Btw, thanks for helping on this!

Glad to be of help as much as I can :)

Thanks!

@odeke-em I think you misread my comment. This appears to be a question, not a bug report, and usually those are referred to the forums so as not to overburden folks like you!

Sorry for jumping on this one here but it seems to me this could highlight some kind of inconsistency.

I have a similar issue when performing multiple GET request, each from a separate go routine, each with a context derived from a parent context with a deadline of 2.5 seconds. If the machine is put under heavy load, some of the requests start failing with a deadline exceeded error, and some with i/o timeout which I find misleading since the Timeout set for the dial is 30 seconds (i am using http.DefaultClient and http.DefaultTransport).

I think it would be more consistent to have a deadline exceeded error in this case since the Dial was interrupted because of the deadline set instead of a timeout on a dial as the error would suggest. Does this make sense?

(Sorry if it doesn't, first time commenting on an issue, please be kind :D)

In our case this made the difference between investigating a network issue and a performance issue.

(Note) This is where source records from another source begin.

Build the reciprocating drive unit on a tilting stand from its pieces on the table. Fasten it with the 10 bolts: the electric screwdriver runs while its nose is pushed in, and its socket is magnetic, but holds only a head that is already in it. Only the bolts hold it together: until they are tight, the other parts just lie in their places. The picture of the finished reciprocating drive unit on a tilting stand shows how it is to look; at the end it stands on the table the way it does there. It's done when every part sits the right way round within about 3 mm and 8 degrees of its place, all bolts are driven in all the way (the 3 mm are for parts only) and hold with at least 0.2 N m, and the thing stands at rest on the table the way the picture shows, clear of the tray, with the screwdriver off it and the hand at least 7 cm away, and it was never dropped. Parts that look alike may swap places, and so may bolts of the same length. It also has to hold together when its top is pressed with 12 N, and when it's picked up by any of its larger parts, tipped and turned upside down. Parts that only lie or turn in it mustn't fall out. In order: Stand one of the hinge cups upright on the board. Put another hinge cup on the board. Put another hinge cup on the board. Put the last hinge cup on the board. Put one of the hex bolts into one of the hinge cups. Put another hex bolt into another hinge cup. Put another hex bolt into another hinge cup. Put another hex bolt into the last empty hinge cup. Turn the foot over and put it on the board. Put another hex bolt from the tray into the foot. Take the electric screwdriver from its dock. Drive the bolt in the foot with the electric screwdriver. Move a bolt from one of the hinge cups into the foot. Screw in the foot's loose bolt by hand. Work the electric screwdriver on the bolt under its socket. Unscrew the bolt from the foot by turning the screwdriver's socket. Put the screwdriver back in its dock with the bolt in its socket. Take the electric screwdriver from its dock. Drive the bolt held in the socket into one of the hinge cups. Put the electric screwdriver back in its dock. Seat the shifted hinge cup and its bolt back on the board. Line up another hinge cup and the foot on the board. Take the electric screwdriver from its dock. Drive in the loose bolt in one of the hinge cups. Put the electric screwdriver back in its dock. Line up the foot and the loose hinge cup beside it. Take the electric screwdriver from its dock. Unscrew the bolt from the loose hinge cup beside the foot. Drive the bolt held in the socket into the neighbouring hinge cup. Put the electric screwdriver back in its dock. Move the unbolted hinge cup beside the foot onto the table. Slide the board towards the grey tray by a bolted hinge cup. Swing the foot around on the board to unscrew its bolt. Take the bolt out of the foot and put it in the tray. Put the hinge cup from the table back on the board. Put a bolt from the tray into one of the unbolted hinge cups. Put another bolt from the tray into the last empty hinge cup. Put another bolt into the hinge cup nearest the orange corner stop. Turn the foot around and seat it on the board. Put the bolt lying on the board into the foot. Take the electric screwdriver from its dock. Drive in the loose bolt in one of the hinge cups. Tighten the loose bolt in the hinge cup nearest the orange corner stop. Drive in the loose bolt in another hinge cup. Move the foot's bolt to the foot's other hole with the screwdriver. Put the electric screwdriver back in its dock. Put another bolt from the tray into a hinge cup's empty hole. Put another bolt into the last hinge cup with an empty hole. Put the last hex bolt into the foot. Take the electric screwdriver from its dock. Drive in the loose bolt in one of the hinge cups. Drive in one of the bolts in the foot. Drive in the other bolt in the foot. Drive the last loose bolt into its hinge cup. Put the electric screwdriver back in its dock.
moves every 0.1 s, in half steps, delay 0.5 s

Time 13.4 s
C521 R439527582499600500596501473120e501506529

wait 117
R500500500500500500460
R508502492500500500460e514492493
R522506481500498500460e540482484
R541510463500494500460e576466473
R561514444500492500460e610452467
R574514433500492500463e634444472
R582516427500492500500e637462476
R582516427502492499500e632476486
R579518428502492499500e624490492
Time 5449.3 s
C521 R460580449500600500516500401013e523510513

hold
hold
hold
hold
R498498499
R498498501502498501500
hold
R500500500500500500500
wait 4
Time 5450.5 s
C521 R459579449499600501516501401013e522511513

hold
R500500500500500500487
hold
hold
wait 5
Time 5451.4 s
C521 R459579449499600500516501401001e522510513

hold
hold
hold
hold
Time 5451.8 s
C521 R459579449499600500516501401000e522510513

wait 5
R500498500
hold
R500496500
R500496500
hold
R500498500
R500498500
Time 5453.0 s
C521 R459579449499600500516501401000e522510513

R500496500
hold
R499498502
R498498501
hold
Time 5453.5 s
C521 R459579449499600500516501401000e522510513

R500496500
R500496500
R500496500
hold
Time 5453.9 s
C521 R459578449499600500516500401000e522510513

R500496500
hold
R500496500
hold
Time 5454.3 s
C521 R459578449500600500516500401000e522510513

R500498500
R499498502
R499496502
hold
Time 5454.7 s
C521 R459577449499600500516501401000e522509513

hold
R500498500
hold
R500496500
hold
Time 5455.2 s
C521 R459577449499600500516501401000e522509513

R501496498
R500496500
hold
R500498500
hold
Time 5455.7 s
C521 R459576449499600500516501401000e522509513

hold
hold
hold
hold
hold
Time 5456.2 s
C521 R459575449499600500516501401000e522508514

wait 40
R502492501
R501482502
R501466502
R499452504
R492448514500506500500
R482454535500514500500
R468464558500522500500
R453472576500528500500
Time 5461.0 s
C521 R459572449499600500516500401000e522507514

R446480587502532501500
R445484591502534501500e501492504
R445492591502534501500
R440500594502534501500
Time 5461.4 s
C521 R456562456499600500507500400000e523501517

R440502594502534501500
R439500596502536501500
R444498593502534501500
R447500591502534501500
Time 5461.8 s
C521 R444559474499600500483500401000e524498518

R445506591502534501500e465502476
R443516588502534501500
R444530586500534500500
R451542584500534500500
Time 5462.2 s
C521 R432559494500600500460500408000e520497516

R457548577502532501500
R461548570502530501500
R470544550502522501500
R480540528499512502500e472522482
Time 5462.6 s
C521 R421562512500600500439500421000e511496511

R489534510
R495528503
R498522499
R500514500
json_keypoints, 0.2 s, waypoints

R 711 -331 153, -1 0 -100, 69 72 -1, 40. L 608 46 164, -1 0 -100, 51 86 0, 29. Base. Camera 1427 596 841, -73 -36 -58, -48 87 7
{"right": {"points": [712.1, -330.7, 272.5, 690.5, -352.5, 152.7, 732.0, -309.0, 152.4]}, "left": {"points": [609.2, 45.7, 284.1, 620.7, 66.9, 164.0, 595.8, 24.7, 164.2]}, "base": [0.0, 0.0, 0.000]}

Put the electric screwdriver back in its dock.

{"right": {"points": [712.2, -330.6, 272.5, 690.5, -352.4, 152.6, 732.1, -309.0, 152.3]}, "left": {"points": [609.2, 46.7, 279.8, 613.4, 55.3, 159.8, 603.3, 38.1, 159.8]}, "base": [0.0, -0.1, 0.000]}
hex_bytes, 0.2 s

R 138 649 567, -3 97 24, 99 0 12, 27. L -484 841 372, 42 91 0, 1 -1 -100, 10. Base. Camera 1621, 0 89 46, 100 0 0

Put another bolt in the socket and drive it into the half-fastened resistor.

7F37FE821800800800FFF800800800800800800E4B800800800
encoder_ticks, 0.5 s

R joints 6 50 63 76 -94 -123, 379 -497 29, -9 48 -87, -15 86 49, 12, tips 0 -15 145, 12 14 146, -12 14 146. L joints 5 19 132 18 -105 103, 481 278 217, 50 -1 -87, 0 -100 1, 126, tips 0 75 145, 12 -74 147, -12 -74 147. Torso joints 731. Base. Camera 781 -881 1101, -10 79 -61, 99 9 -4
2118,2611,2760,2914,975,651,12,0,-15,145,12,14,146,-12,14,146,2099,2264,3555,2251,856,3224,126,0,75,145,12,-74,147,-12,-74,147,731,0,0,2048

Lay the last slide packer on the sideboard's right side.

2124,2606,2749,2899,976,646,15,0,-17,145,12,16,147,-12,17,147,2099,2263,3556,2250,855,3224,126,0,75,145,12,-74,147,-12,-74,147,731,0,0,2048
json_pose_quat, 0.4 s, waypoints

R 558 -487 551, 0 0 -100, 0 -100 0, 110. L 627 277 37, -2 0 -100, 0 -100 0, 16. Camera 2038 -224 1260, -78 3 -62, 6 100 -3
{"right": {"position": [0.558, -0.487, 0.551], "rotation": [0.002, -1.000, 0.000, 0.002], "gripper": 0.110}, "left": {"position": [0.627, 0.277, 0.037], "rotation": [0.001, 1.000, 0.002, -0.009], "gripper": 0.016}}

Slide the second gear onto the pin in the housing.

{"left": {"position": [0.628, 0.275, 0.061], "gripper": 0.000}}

(Edited to add comment about impact on investigation)

@giannimassi could you post a runnable code example for the scenario you describe?

@networkimprov Yes, I should've done it in the first place, thanks for asking.
The following code prints errors that are not deadline exceeded for each request done concurrently as explained in the previous comment.

package main

import (
	"context"
	"fmt"
	"net"
	"net/http"
	"strconv"
	"strings"
	"sync"
	"time"
)

const (
	n       = 1000
	timeout = 10000 * time.Microsecond
)

func main() {
	ctx, cancel := context.WithDeadline(context.Background(), time.Now().Add(timeout))
	defer cancel()
	doConcurrentRequests(ctx, n)
}

func doConcurrentRequests(ctx context.Context, n int) {
	// Explicitly configure Dial Timeout to 30 seconds
	// (this is not necessary since the default client already has this configuration)
	transport := http.DefaultTransport
	transport.(*http.Transport).DialContext = (&net.Dialer{
		Timeout:   30 * time.Second,
		KeepAlive: 30 * time.Second,
		DualStack: true,
	}).DialContext
	client := http.DefaultClient
	client.Transport = transport

	wg := sync.WaitGroup{}
	for i := 0; i < n; i++ {
		wg.Add(1)
		go func(id int) {
			defer wg.Done()
			now := time.Now()
			err := doRequest(client, ctx)
			if err != nil && !strings.Contains(err.Error(), "deadline") {
				fmt.Println(strconv.Itoa(id) + " - Request took:" + time.Since(now).String() + " " + err.Error())
			}
		}(i)
	}
	wg.Wait()
}

func doRequest(client *http.Client, ctx context.Context) error {
	req, err := http.NewRequest("GET", "http://example.com", nil)
	if err != nil {
		return fmt.Errorf("while making new request: %w", err)
	}

	_, err = client.Do(req.WithContext(ctx))
	if err != nil {
		return fmt.Errorf("while executing request: %w", err)
	}
	return nil
}

(Btw I know this is far from efficient code 😄 )

arl commented

@giannimassi trying your script on go1.13.4 linux/amd64 with n=1000 and timeout=10s doesn't produce the unexpected error message.
If I increase n, the only error is EMFILE (i.e too many opened files).
So this might be platform-dependent

@arl makes sense. Might be some syscall return value interpretation issue. It could also be the fact that the behaviour requires different parameters, with the same parameters the behaviour changes a lot on my machine.

For the record this is an example output with go version go1.13.8 darwin/amd64:

706 - Request took:8.420581ms while executing request: Get http://example.com: dial tcp [2606:2800:220:1:248:1893:25c8:1946]:80: i/o timeout
76 - Request took:8.604937ms while executing request: Get http://example.com: dial tcp [2606:2800:220:1:248:1893:25c8:1946]:80: i/o timeout

I'm hoping to find some time to investigate this a bit more this weekend, and maybe make my first attempt at a fix in the standard library, although it doesn't look like the simplest piece of code (hints/help/feedback appreciated @networkimprov @cagedmantis).

jonaz commented

Can this be selinux related? I see "i/o timeout" instead of expected context deadline when running on selinux enabled centos 8. On my local machine i get deadline exceeded.

any update?